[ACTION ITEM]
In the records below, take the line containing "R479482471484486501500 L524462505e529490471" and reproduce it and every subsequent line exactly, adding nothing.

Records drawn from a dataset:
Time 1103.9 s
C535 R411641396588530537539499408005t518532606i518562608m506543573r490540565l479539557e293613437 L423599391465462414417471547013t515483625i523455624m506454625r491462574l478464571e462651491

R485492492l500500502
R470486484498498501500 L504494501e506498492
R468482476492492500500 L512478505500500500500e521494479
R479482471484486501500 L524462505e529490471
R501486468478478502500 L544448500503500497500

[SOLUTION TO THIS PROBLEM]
R479482471484486501500 L524462505e529490471
R501486468478478502500 L544448500503500497500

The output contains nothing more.